Дохтур: - Но продержали мы его сравнительно недолго, а потом взяли и выпустили. Мест - немного. Накопились другие, более запутанные случаи.


Завсегдатай: - Что он представлял собой, после этого… С одной стороны, Дохтур - он же таков, что хуже скорее всего не сделает… С другой… Наведывался раза два в медицинское учреждение и Глюк, по делам. И Дохтур с этих пор особый интерес к персоне пациента как-то полегонечку растерял. Знаю и другое: в одной из хорошо известных галерей были вдруг вывешены, как-то с краю, два странных натюрморта. Говорят, что на третий день ушли они, и за сумму очень, очень приличную…

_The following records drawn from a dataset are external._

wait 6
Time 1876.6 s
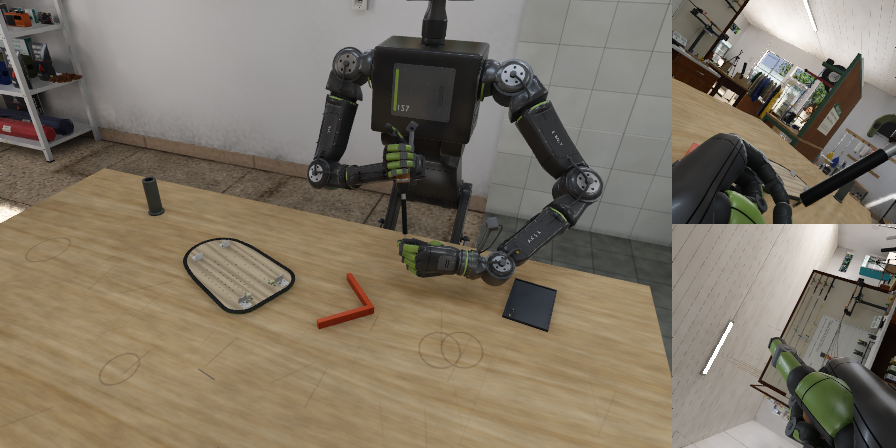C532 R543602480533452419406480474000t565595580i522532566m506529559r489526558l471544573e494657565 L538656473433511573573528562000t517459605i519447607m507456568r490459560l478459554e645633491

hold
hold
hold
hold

Дохтур: - Еще я все пытаюсь вспомнить вечерами, какого черта вы попали с Конкиным тогда - в то заведение, где появился Глюк, будто из воздуха... Знающие те кварталы граждане в уме наверняка примерно сориентировались бы в тех проулках, между хасидской синагогой и домом с почтой. Ты ж говорил: то-то там случилось с Конкиным, что-то неважное, дурацкое?.. Оступился, что ли, заглядевшись куда-нибудь? И вы присели на минуту за какой-то синий стол под тентом, но было ветрено, и вы вошли… Да-а… Вот как-то так и происходят эти штуки. Ну, пусть будет так, что оступился…


Завсегдатай: - Да, так я сказал, что из учреждения он вышел… Почерневший, стоит он на асфальте. Вот - мысль какая-то, в движеньи головы или, пожалуй, пальцев. Пошел куда-то. Опять я вижу поезд… Да, опять это железная дорога. Как там было? Железная дорога с конной тягой, городская. Куда ж он едет? Да вон уже не город, а земляное поле, речка, колокольня. Надо же!.. Я понял!